At the same time, Pakistan’s military kept working to help the Afghan Taliban regroup as an insurgency to keep the United States in check. Even as American officials relied on Pakistani help to conduct the war and intelligence operations, some were bitter about the double role played by the I.S.I. The killing of Bin Laden in Pakistan by U.S. forces in 2011 was one rare moment when those tensions played out in public.
But Pakistan’s generals were also successful in making themselves indispensable to the United States — offering a nuclear-armed ally in a region where China, Russia and Islamist militants all had interests. Effectively, it meant that the United States chose to turn a blind eye as its Pakistani allies helped the Taliban wear down American and allied forces in Afghanistan.
Afghan government officials, meanwhile, were becoming increasingly distraught that their American allies were not coming down harder on Pakistan.
On one trip to Afghanistan soon after being elected vice president in 2008, Mr. Biden was urged by President Hamid Karzai to pressure Pakistan into rooting out Taliban sanctuaries on its soil. Mr. Biden was reported to respond by saying that Pakistan was 50 times more important to the United States than Afghanistan was.

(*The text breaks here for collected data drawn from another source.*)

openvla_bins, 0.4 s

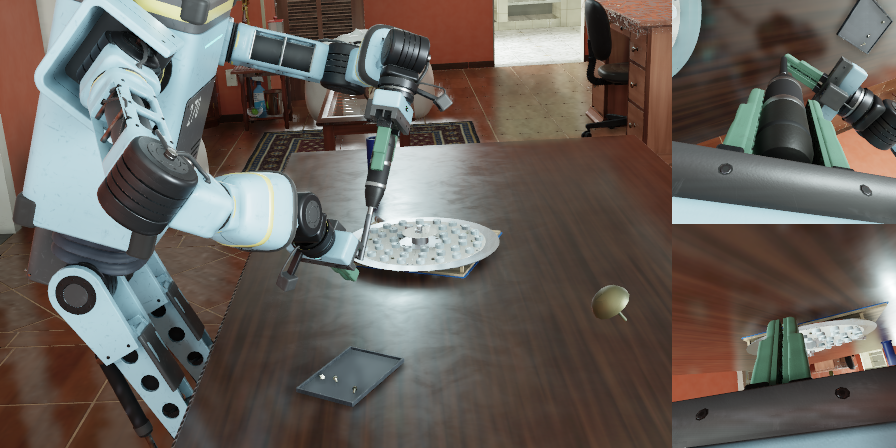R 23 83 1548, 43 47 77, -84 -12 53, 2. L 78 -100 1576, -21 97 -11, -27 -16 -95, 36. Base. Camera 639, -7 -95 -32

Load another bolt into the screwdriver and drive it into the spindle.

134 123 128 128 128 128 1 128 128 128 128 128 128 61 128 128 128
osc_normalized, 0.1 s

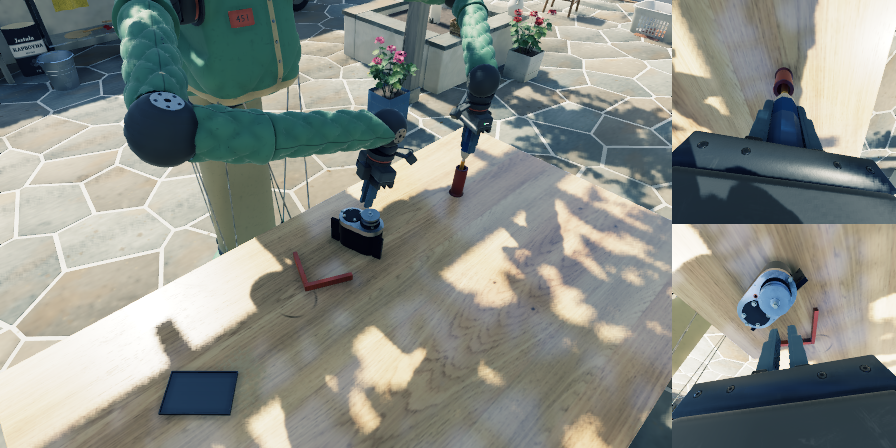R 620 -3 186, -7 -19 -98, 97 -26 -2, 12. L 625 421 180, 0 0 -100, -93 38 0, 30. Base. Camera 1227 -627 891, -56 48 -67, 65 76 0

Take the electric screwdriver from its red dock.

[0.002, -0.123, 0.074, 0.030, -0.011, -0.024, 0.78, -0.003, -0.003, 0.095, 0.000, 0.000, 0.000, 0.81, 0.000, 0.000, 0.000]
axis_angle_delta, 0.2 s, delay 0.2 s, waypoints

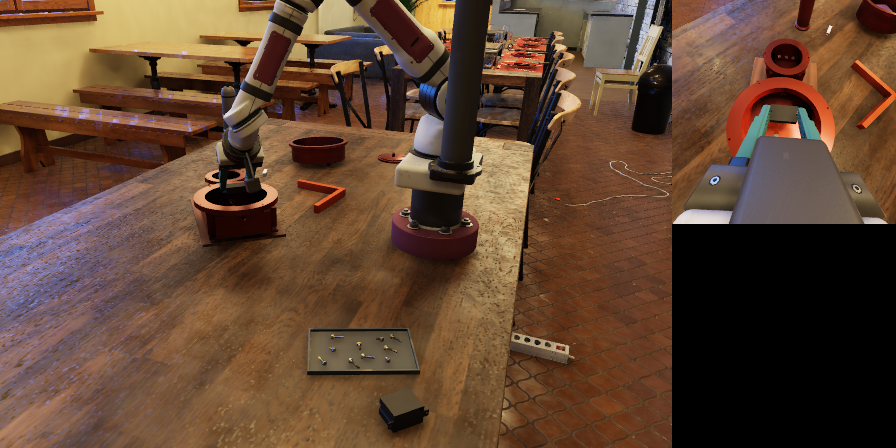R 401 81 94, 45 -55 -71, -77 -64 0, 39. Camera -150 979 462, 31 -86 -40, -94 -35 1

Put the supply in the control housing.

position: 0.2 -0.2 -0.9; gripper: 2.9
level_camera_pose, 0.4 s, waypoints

In recent years, as American officials sought a way to leave Afghanistan, they again had to turn to Pakistan — to pressure the Taliban to come to peace talks, and to lend help when the United States needed to move against Al Qaeda or the Islamic State affiliate in the region.

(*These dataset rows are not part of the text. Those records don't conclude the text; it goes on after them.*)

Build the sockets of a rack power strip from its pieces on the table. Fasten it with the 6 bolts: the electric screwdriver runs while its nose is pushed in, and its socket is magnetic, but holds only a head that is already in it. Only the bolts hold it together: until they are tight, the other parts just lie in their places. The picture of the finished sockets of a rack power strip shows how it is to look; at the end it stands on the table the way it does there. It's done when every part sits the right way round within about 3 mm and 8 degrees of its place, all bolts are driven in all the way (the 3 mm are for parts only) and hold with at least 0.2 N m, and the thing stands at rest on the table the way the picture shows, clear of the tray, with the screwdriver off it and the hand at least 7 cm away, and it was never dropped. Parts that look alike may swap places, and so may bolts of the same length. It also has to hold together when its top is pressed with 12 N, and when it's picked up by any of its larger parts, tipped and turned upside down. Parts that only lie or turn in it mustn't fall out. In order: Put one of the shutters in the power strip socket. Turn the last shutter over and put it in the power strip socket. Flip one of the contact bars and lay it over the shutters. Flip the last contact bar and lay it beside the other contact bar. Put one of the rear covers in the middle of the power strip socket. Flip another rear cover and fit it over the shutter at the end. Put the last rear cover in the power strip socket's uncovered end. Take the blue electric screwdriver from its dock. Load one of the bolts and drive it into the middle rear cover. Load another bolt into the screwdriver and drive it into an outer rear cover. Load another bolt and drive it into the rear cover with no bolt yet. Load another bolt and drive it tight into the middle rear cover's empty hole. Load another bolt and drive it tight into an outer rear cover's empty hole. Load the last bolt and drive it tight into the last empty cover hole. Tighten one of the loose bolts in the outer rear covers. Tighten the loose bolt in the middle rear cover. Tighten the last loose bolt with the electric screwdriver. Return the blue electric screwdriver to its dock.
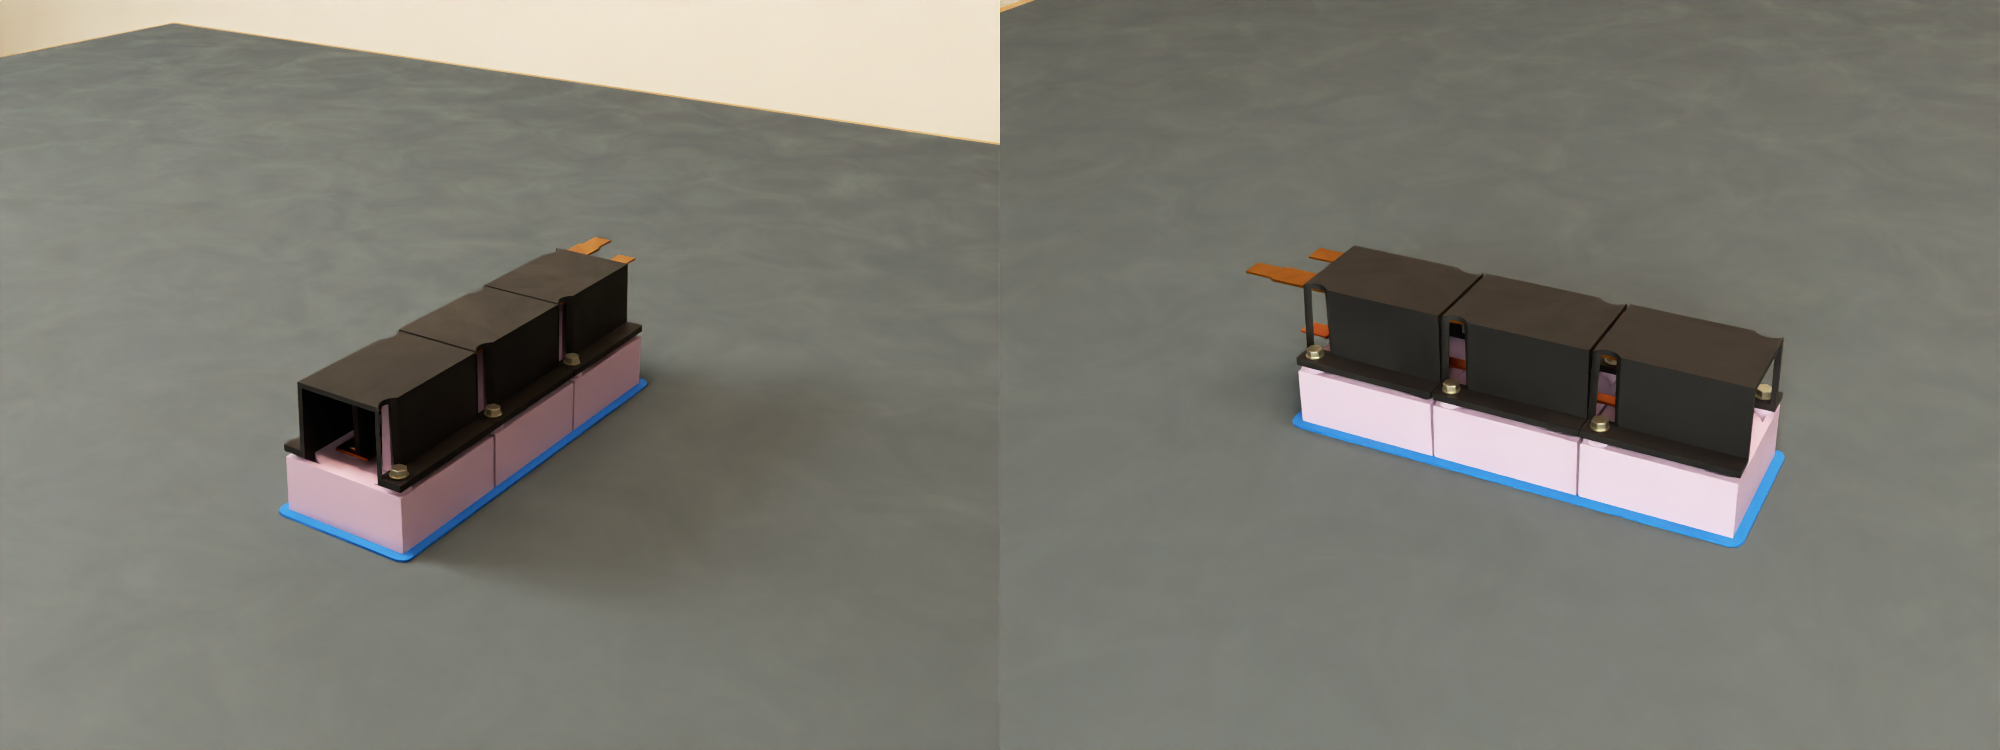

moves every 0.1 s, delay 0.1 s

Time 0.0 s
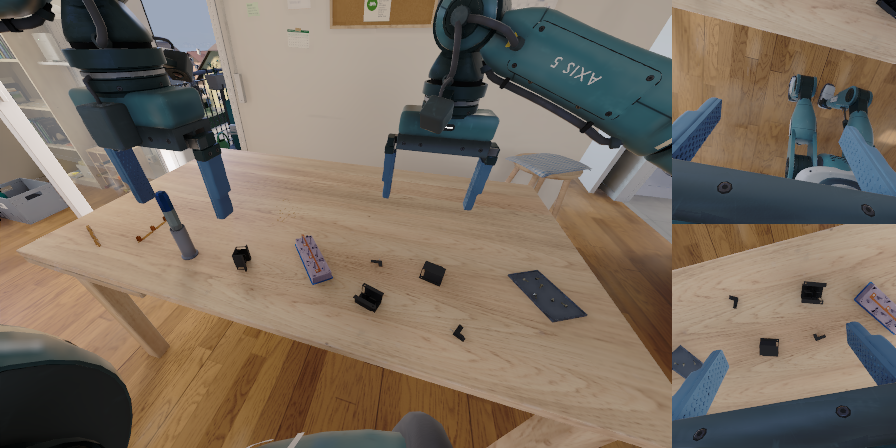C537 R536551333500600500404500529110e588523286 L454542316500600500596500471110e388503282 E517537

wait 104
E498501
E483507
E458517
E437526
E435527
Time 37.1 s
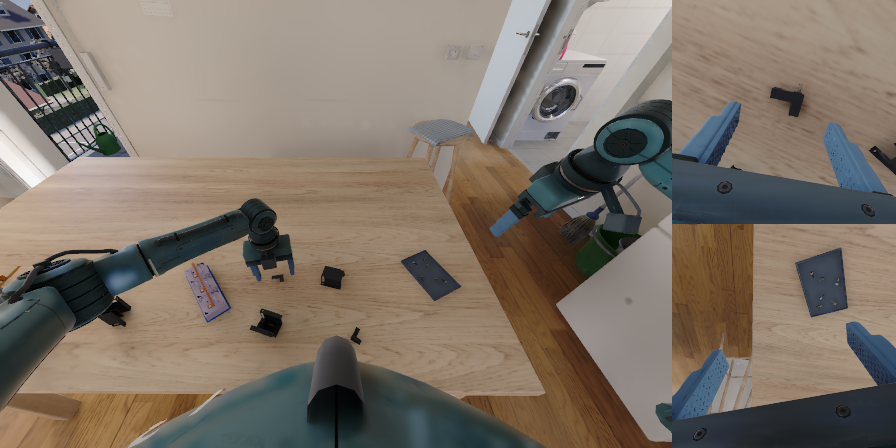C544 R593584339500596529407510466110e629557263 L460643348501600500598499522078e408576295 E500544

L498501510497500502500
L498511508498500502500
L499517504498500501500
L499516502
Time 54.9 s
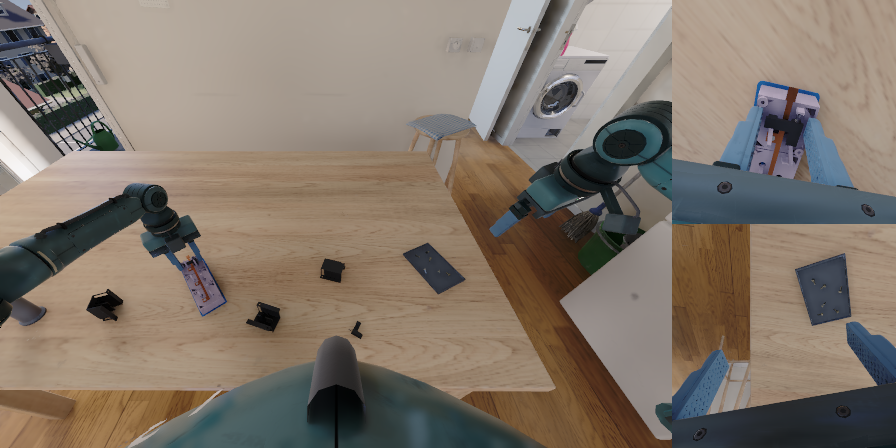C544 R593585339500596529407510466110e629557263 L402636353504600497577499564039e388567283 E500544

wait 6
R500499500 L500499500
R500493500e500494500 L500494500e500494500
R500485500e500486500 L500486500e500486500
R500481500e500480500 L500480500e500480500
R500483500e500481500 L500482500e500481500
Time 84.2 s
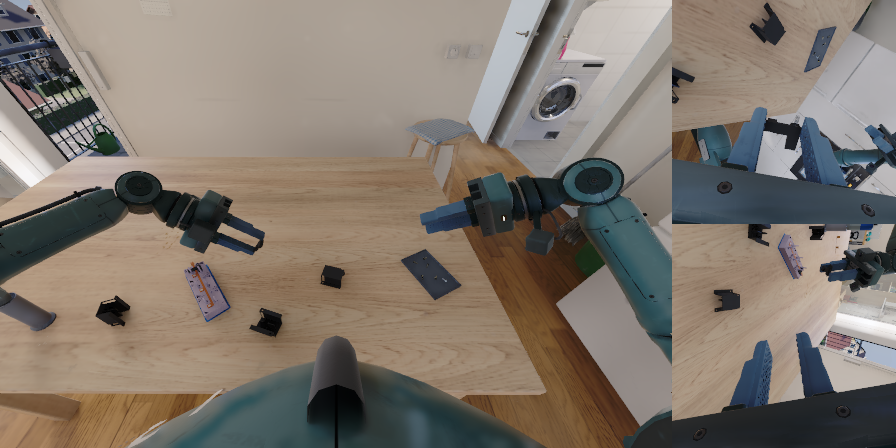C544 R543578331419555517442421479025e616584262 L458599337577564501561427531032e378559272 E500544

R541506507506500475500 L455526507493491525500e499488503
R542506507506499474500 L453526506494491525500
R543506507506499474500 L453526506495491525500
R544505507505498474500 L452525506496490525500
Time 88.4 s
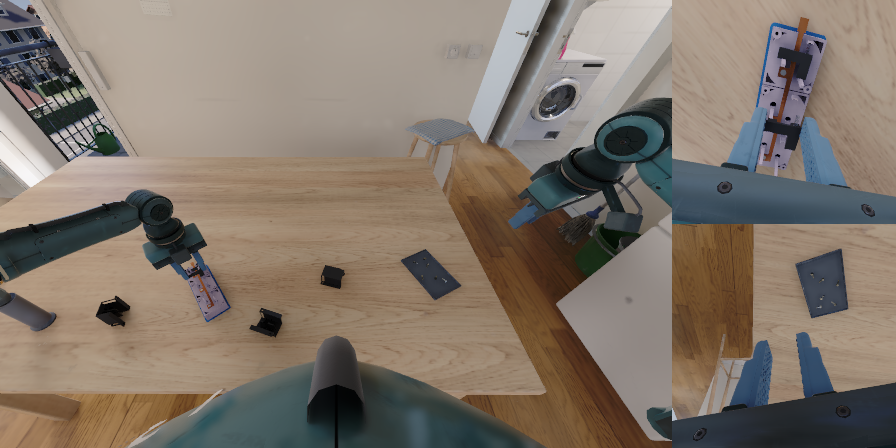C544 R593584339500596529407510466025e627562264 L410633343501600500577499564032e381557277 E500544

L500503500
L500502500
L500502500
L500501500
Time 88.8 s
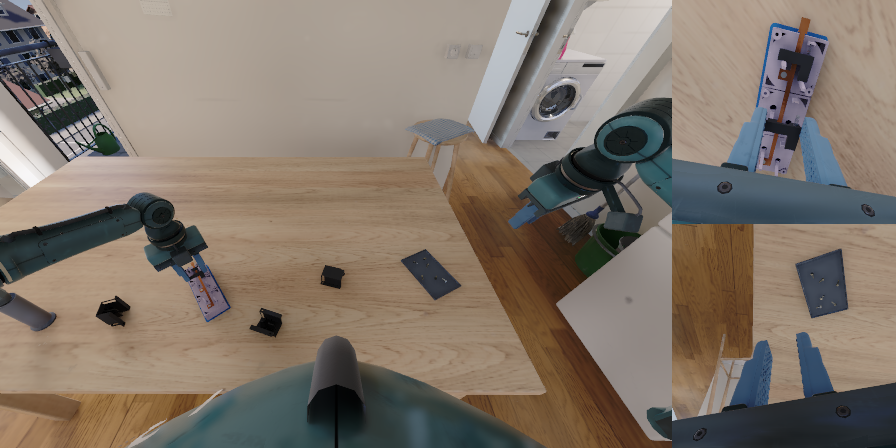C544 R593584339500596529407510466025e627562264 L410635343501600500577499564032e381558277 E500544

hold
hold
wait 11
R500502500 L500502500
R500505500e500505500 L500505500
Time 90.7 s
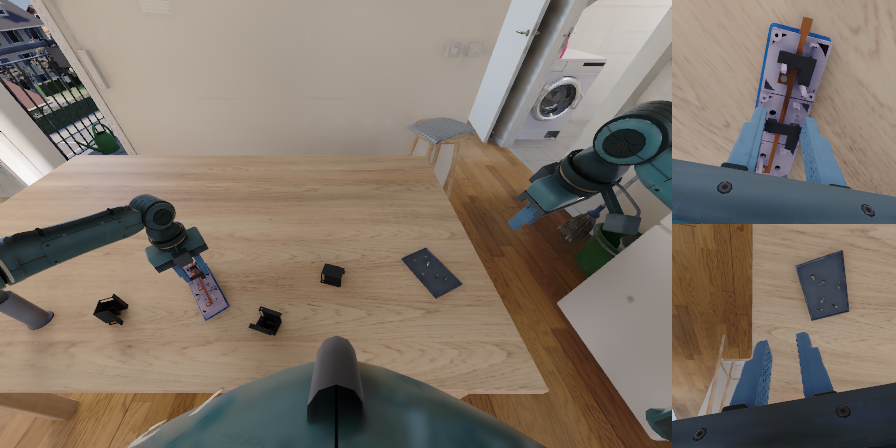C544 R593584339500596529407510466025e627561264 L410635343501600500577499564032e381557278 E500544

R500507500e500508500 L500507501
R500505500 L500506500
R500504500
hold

With the U.S. intention to leave publicly declared, Pakistan did away with any semblance of denial that the Taliban leadership was sheltering there. Taliban leaders flew from Pakistani cities to engage in peace talks in Qatar. When negotiations reached delicate moments that required consultations with field commanders, they flew back to Pakistan.
When the United States finally signed a withdrawal agreement with the Taliban in February last year, the mood in some circles in Pakistan was one of open celebration.

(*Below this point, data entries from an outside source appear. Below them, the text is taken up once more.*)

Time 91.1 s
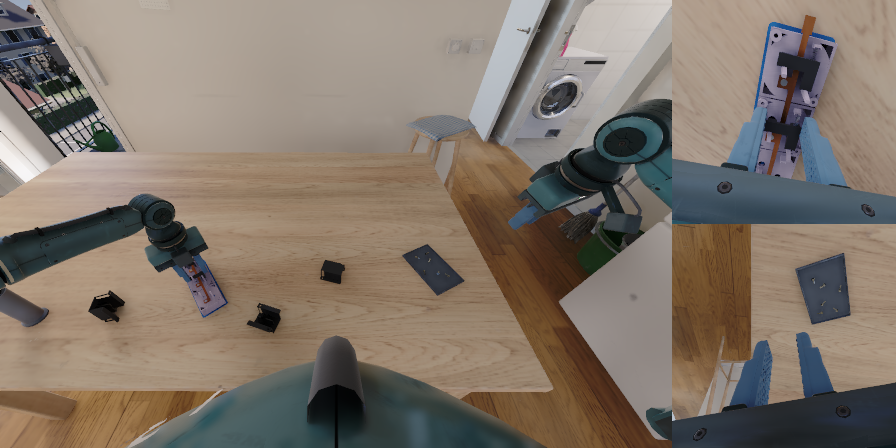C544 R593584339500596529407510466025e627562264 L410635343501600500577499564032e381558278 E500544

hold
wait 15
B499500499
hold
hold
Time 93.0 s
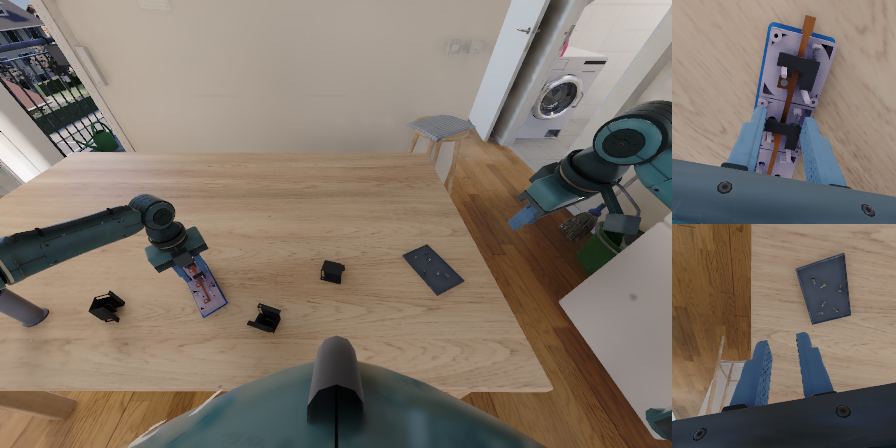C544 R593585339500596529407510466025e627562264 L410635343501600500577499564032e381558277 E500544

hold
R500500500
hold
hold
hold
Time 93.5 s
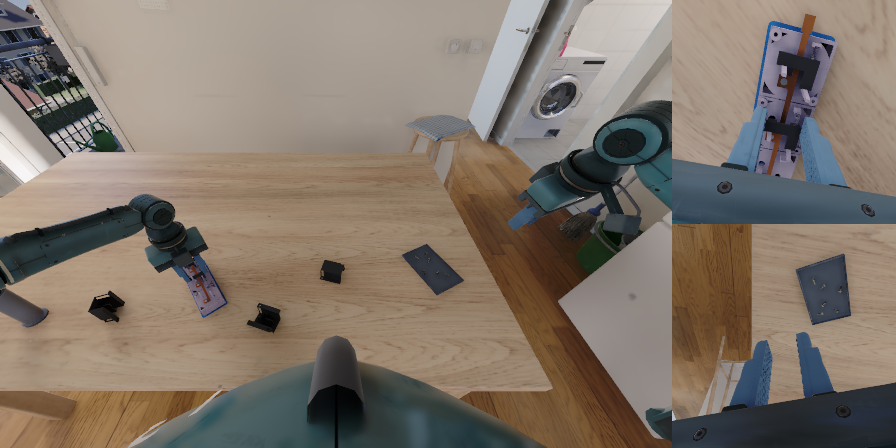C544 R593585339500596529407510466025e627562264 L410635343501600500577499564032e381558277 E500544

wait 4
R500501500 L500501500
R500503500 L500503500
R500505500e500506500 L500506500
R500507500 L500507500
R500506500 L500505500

Pakistan’s former defense minister, Khawaja Muhammad Asif, who had repeatedly visited the halls of power in Washington as a U.S. ally, tweeted a photo of U.S. Secretary of State Mike Pompeo meeting Mullah Abdul Ghani Baradar, the Taliban deputy at the talks in Qatar.
“You might have might on your side, but God is with us,” Mr. Asif said in the tweet, ending with a cry of victory. “Allah u Akbar!”
But there are signs that extremist groups within Pakistan have already felt emboldened by the Taliban’s perceived victory, giving a glimpse of the trouble likely to be in store for Pakistani officials.
The once-defeated Pakistani Taliban have increased their activities in tribal areas bordering Afghanistan. Ambushes against security forces have become more frequent.
Just how wide the problem of extremism might stretch has been on display in recent days on the streets of two of Pakistan’s main cities, Lahore and Karachi.
Supporters of Tehreek-e-Labbaik Pakistan, a movement that sees itself as protecting Islam against blasphemy, thrashed uniformed members of Pakistani forces and took dozens hostage for hours. Videos emerged of Pakistani army officers trying to reason with the violent protesters. Officials said two policemen had been killed, and 300 wounded. The showdown continues, as the government moved to ban the group as a terrorist outfit.
“The state was not able to control the stick-wielding and stone-hurling members of the T.L.P. that paralyzed most parts of the country for two days,” said Afrasiab Khattak, a former chairman of Pakistan’s human rights commission. “How will they handle trained, guns-carrying Taliban militants?”
Mark Mazzetti and Eric Schmitt contributed reporting.